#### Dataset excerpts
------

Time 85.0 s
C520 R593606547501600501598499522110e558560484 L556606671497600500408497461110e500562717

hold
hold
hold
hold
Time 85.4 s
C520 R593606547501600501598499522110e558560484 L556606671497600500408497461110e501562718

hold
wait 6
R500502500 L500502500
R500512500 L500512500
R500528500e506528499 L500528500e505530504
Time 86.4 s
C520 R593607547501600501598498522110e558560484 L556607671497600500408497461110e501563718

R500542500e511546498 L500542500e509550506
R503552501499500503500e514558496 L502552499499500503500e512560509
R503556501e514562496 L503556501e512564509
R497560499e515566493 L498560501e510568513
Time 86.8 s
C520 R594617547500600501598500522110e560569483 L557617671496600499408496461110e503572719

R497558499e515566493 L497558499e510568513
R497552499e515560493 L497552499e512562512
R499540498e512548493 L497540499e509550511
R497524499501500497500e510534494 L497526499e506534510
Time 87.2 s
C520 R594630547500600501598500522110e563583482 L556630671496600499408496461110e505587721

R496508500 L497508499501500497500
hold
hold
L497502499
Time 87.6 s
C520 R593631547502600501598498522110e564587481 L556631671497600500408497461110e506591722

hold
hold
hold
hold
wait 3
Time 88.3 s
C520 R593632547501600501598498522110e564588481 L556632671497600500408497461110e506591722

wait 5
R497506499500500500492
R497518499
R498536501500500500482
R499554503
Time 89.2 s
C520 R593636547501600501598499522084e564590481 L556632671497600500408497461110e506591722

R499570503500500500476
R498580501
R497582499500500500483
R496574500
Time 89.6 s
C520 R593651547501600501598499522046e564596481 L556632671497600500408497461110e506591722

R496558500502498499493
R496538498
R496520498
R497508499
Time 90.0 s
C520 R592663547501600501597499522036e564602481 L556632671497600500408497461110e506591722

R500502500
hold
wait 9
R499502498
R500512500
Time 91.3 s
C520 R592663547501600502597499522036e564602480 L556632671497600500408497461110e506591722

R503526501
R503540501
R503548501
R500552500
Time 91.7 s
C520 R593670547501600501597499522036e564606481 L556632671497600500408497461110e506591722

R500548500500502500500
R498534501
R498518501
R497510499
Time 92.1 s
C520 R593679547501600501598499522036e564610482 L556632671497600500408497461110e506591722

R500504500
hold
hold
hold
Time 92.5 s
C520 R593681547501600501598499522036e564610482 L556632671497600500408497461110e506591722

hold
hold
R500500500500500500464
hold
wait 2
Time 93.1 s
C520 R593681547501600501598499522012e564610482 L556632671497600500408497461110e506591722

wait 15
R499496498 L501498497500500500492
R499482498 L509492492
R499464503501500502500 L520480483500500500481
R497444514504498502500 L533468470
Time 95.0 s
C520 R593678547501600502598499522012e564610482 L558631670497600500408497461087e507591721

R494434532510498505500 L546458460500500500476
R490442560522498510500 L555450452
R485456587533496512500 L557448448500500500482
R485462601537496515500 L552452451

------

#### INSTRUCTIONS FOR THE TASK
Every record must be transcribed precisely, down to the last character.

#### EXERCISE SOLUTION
Time 85.0 s
C520 R593606547501600501598499522110e558560484 L556606671497600500408497461110e500562717

hold
hold
hold
hold
Time 85.4 s
C520 R593606547501600501598499522110e558560484 L556606671497600500408497461110e501562718

hold
wait 6
R500502500 L500502500
R500512500 L500512500
R500528500e506528499 L500528500e505530504
Time 86.4 s
C520 R593607547501600501598498522110e558560484 L556607671497600500408497461110e501563718

R500542500e511546498 L500542500e509550506
R503552501499500503500e514558496 L502552499499500503500e512560509
R503556501e514562496 L503556501e512564509
R497560499e515566493 L498560501e510568513
Time 86.8 s
C520 R594617547500600501598500522110e560569483 L557617671496600499408496461110e503572719

R497558499e515566493 L497558499e510568513
R497552499e515560493 L497552499e512562512
R499540498e512548493 L497540499e509550511
R497524499501500497500e510534494 L497526499e506534510
Time 87.2 s
C520 R594630547500600501598500522110e563583482 L556630671496600499408496461110e505587721

R496508500 L497508499501500497500
hold
hold
L497502499
Time 87.6 s
C520 R593631547502600501598498522110e564587481 L556631671497600500408497461110e506591722

hold
hold
hold
hold
wait 3
Time 88.3 s
C520 R593632547501600501598498522110e564588481 L556632671497600500408497461110e506591722

wait 5
R497506499500500500492
R497518499
R498536501500500500482
R499554503
Time 89.2 s
C520 R593636547501600501598499522084e564590481 L556632671497600500408497461110e506591722

R499570503500500500476
R498580501
R497582499500500500483
R496574500
Time 89.6 s
C520 R593651547501600501598499522046e564596481 L556632671497600500408497461110e506591722

R496558500502498499493
R496538498
R496520498
R497508499
Time 90.0 s
C520 R592663547501600501597499522036e564602481 L556632671497600500408497461110e506591722

R500502500
hold
wait 9
R499502498
R500512500
Time 91.3 s
C520 R592663547501600502597499522036e564602480 L556632671497600500408497461110e506591722

R503526501
R503540501
R503548501
R500552500
Time 91.7 s
C520 R593670547501600501597499522036e564606481 L556632671497600500408497461110e506591722

R500548500500502500500
R498534501
R498518501
R497510499
Time 92.1 s
C520 R593679547501600501598499522036e564610482 L556632671497600500408497461110e506591722

R500504500
hold
hold
hold
Time 92.5 s
C520 R593681547501600501598499522036e564610482 L556632671497600500408497461110e506591722

hold
hold
R500500500500500500464
hold
wait 2
Time 93.1 s
C520 R593681547501600501598499522012e564610482 L556632671497600500408497461110e506591722

wait 15
R499496498 L501498497500500500492
R499482498 L509492492
R499464503501500502500 L520480483500500500481
R497444514504498502500 L533468470
Time 95.0 s
C520 R593678547501600502598499522012e564610482 L558631670497600500408497461087e507591721

R494434532510498505500 L546458460500500500476
R490442560522498510500 L555450452
R485456587533496512500 L557448448500500500482
R485462601537496515500 L552452451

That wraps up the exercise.